Security Professionals View Ransomware and Terrorism as Equal Threats

December 29, 2021 - In a survey of more than 1,500 security professionals, 60 percent of respondents reported viewing ransomware and terrorism as equal threats. Sapio Research conducted the survey on behalf of machine identity management provider Venafi.

The findings echoed the sentiments of the Department of Justice (DOJ), which announced in June 2021 that it would prioritize ransomware attacks at a level it previously reserved only for terrorism, Reuters reported.

The healthcare industry and other critical infrastructure sectors have been hit especially hard by ransomware in recent years, and the attacks are not slowing down. Over 500 healthcare organizations reported data breaches involving protected health information (PHI) to HHS’s Office for Civil Rights (OCR) in 2021.

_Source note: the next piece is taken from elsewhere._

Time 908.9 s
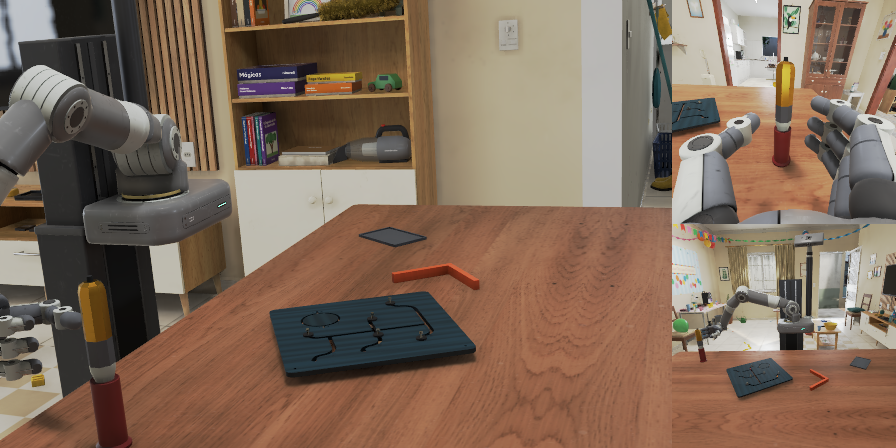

Two-thirds of surveyed security professionals reported that their organization had suffered a ransomware attack over the past 12 months. Both large and small companies were impacted significantly by ransomware in the past year.

Despite the increase in attacks, 77 percent of respondents still said that they are confident that their current security tools will protect them from future ransomware attacks.

“However, this confidence varies by job title, indicating slightly less confidence from security team leaders than from C-level executives in the efficacy of their current toolsets,” the survey pointed out.

The findings validated previous (ISC)² research that showed a disconnect between cybersecurity leaders and C-suite executives when it comes to communicating ransomware risks.

Over a third of respondents said they would pay the ransom, but 57 percent of those respondents said they would reverse that decision if they had to publicly report the payment. The Ransomware Disclosure Act could potentially require companies to report ransomware payments within 48 hours. For healthcare, breaches impacting over 500 individuals must be reported to HHS.

The survey also found that most current defense-in-depth security controls are not fit for modern IT infrastructures.

“Organizations use a wide variety of security controls designed to protect against or limit the impact of a ransomware attack,” the report explained.

“However, most of these security controls are not optimized to handle perimeterless networks, let alone the infrastructure changes resulting from digital transformation. In particular, DevOps methodologies and software-defined networks require different security strategies to break the ransomware kill chain.”

Over 40 percent of respondents reported using VPNs, and many others reported using regular encrypted backups, anti-phishing technology, and vulnerability scanning. Of all the security controls explored, only a few are designed to actually break the ransomware kill chain, the research stressed.

Despite their confidence in current security practices, more than three-quarters of surveyed security professionals reported that their organization was planning to increase their ransomware budget for the next year.

“These numbers suggest that security teams realize their current strategies do not provide enough protection, along with the likelihood that ransomware threats will continue to increase in 2022,” the report concluded.

“InfoSec teams may justify these investments because the cost of ransomware attack— regardless of whether it is successful—can quickly rise far beyond the cost of the ransom price itself.”